Decoding Dedalus: Pale Vampire

Is the mouth south someway? Or the south a mouth? – Stephen Dedalus

This is a post in a series called Decoding Dedalus where I take a passage of Ulysses and  break it down line by line.

The passage below comes from “Proteus,” the third episode of Ulysses. It appears on pages 47-48 in my copy (1990 Vintage International). We’ll be looking at the passage that begins “A side eye…” and ends “… the library counter.” 

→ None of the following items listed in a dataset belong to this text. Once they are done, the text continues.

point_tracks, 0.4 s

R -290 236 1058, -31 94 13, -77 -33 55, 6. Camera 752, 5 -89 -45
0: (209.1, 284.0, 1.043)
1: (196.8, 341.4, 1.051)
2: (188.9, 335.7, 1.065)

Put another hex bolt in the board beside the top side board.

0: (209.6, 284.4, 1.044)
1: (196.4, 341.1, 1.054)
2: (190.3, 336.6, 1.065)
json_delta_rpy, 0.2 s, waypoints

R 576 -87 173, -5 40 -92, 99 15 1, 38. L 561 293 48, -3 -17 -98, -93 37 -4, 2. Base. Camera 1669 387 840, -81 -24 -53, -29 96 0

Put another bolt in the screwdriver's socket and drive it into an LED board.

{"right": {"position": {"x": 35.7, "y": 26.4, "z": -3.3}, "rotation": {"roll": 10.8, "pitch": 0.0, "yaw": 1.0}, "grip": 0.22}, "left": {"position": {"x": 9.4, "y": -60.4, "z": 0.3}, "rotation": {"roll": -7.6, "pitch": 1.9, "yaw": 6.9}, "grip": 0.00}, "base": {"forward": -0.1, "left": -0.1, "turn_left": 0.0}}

In “Proteus,” James Joyce associated the color green with creation. We find green, and by extension creativity, reflected in the seaweed strewn across the strand, in Stephen’s memory of Kevin Egan’s absinthe and, direct from Cock lake, in Stephen’s urine. Thus far on June the sixteenth, Stephen has struggled to exercise his artistic creativity, instead disrupted by the crass Buck Mulligan, the gormless Haines and the calcified Mr. Deasy. Left to his own devices on Sandymount Strand, Stephen is finally stirred to claim his birthright as an Artist:

A side eye at my Hamlet hat. If I were suddenly naked here as I sit? I am not. 

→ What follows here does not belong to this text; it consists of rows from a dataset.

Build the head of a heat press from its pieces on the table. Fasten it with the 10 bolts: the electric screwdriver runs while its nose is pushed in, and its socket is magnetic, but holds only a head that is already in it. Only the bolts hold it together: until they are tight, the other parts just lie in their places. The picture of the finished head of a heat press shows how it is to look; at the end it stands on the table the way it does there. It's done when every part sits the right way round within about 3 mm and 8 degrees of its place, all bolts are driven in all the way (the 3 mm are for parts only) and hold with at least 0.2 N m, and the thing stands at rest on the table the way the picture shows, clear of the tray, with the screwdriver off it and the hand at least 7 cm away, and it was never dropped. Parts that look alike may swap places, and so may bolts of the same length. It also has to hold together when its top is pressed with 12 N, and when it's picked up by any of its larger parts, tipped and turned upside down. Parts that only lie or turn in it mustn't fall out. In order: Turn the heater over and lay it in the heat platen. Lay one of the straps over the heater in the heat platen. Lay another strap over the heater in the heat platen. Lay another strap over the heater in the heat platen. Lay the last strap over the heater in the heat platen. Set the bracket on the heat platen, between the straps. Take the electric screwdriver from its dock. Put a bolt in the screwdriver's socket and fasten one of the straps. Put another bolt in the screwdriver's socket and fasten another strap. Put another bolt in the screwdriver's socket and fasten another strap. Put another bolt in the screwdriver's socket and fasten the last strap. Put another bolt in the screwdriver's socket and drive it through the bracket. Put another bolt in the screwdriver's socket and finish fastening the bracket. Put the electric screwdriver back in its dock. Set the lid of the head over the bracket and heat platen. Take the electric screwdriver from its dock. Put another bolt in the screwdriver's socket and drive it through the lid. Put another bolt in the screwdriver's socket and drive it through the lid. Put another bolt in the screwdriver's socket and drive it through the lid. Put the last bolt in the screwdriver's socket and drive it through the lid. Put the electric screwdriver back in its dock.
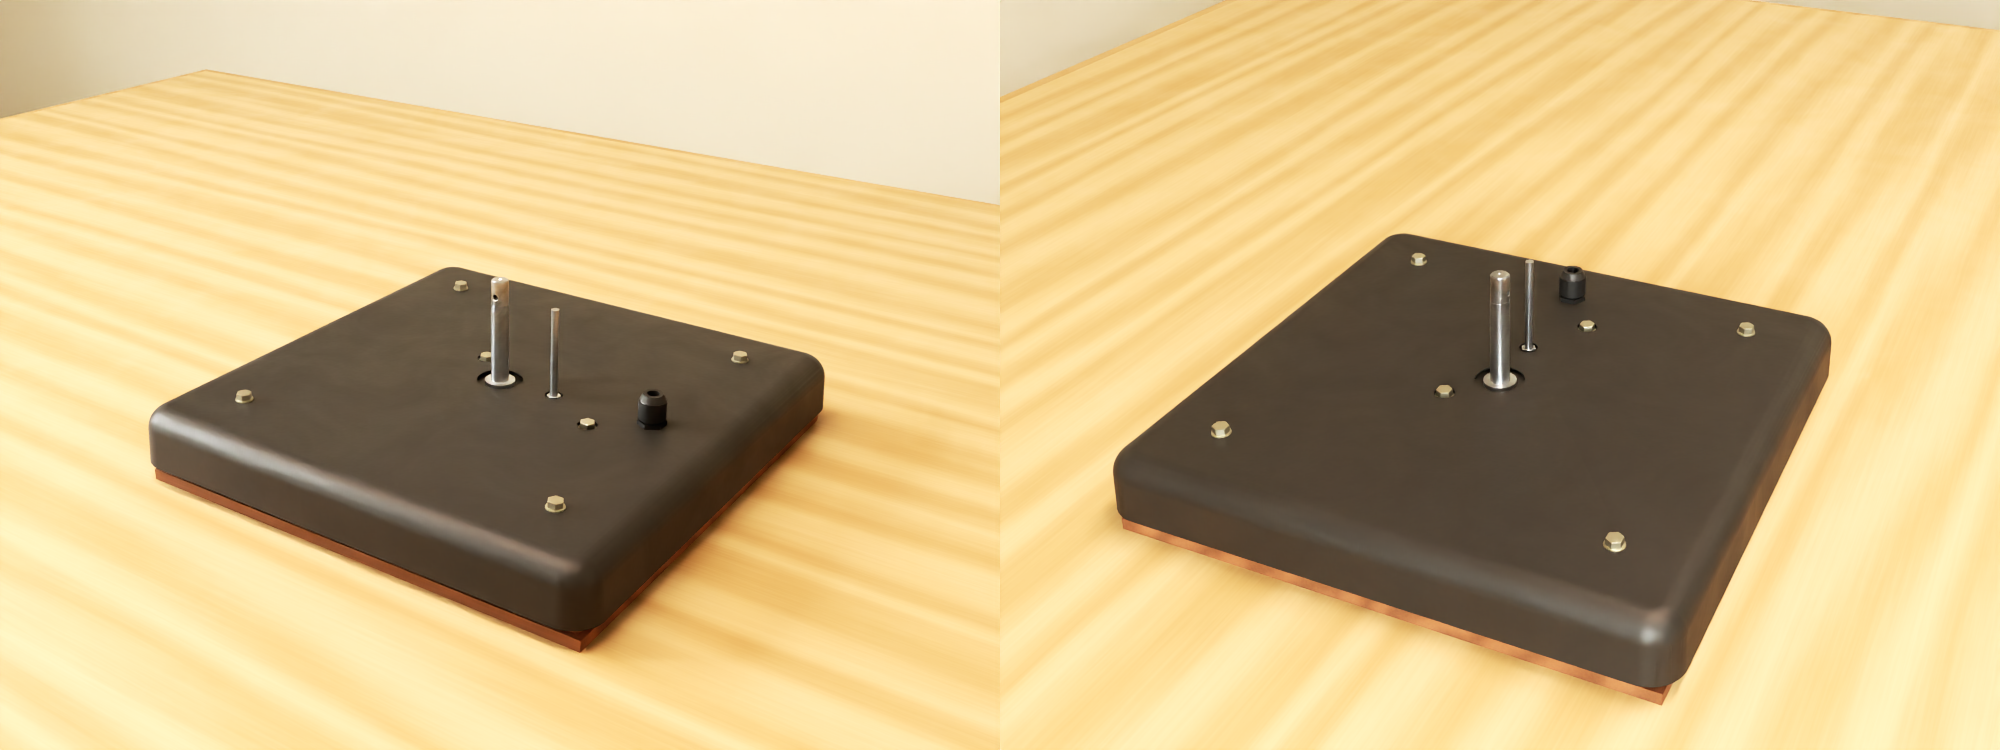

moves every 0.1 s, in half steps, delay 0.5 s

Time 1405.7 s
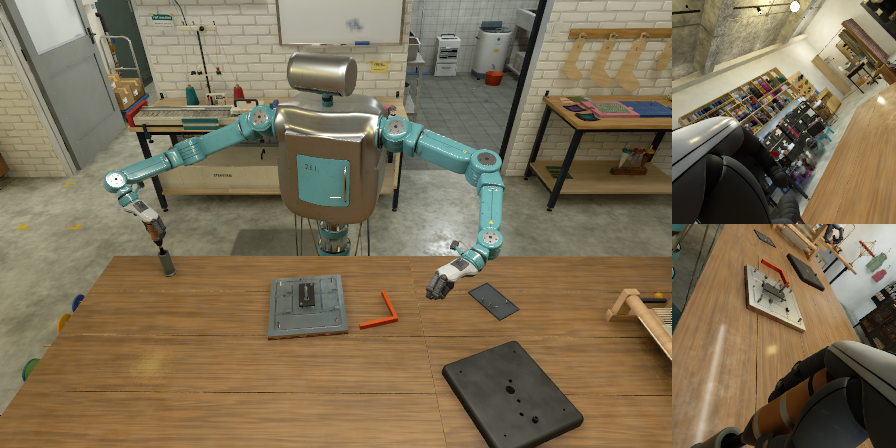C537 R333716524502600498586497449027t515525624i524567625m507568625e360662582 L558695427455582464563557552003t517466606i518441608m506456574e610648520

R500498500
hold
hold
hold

As the cocklepickers pass Stephen by, he is first stirred by a different kind of “creative” inspiration. Previously he had let his imagination run wild, imagining the couple to be a pimp and a prostitute scamming the wealthy men of Dublin. Stephen speculates that his Parisian fashion statement has caught the woman’s eye. The Latin Quarter hat has transformed, in accordance with the protean nature of all things found on Sandymount Strand, into a Hamlet hat.  “Latin Quarter hat” is a Mulligan-ism, a phrase used to mock Stephen’s attachment to the trappings of his previous faux-hemian surroundings. Here, Stephen is gaining a bit of agency, at the very least dictating the nickname of his hat. More importantly, he is naming his role in the “story” of his life. He is Hamlet, the aggrieved Prince of Denmark. Usurpers, beware.